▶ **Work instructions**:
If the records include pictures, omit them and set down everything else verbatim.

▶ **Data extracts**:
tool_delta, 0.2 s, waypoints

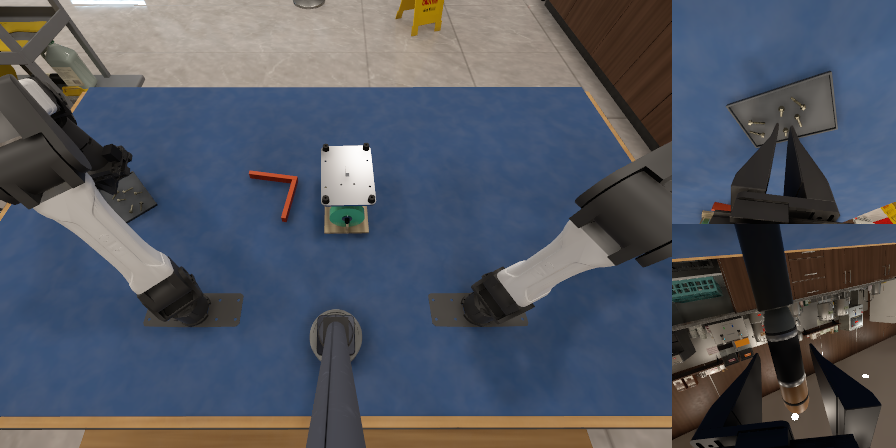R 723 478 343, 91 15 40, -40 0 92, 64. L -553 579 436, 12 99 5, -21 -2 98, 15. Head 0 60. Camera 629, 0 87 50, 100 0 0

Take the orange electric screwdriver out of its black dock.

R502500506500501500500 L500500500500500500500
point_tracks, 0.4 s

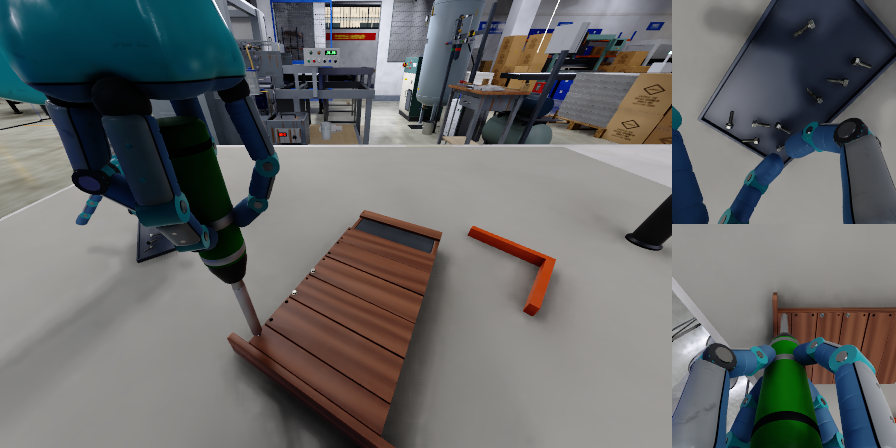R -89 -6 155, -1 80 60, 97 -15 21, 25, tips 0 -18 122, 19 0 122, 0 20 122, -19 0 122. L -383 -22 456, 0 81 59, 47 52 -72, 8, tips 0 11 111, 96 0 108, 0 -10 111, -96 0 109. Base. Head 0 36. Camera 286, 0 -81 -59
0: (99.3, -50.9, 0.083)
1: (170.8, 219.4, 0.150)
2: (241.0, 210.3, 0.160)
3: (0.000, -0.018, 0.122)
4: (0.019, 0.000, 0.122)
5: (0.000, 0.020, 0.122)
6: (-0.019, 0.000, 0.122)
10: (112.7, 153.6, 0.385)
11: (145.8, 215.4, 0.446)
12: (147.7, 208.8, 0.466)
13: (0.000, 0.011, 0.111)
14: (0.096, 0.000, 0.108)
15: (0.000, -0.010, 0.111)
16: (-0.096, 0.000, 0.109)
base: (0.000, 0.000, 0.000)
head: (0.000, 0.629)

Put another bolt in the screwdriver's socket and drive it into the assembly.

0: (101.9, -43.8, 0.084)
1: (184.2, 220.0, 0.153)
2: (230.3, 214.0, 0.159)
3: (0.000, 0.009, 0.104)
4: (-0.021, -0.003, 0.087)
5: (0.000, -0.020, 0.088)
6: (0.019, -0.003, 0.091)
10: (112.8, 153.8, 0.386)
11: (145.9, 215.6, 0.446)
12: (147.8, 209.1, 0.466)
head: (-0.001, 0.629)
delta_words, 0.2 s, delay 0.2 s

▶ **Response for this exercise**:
tool_delta, 0.2 s, waypoints

R 723 478 343, 91 15 40, -40 0 92, 64. L -553 579 436, 12 99 5, -21 -2 98, 15. Head 0 60. Camera 629, 0 87 50, 100 0 0

Take the orange electric screwdriver out of its black dock.

R502500506500501500500 L500500500500500500500
point_tracks, 0.4 s

R -89 -6 155, -1 80 60, 97 -15 21, 25, tips 0 -18 122, 19 0 122, 0 20 122, -19 0 122. L -383 -22 456, 0 81 59, 47 52 -72, 8, tips 0 11 111, 96 0 108, 0 -10 111, -96 0 109. Base. Head 0 36. Camera 286, 0 -81 -59
0: (99.3, -50.9, 0.083)
1: (170.8, 219.4, 0.150)
2: (241.0, 210.3, 0.160)
3: (0.000, -0.018, 0.122)
4: (0.019, 0.000, 0.122)
5: (0.000, 0.020, 0.122)
6: (-0.019, 0.000, 0.122)
10: (112.7, 153.6, 0.385)
11: (145.8, 215.4, 0.446)
12: (147.7, 208.8, 0.466)
13: (0.000, 0.011, 0.111)
14: (0.096, 0.000, 0.108)
15: (0.000, -0.010, 0.111)
16: (-0.096, 0.000, 0.109)
base: (0.000, 0.000, 0.000)
head: (0.000, 0.629)

Put another bolt in the screwdriver's socket and drive it into the assembly.

0: (101.9, -43.8, 0.084)
1: (184.2, 220.0, 0.153)
2: (230.3, 214.0, 0.159)
3: (0.000, 0.009, 0.104)
4: (-0.021, -0.003, 0.087)
5: (0.000, -0.020, 0.088)
6: (0.019, -0.003, 0.091)
10: (112.8, 153.8, 0.386)
11: (145.9, 215.6, 0.446)
12: (147.8, 209.1, 0.466)
head: (-0.001, 0.629)
delta_words, 0.2 s, delay 0.2 s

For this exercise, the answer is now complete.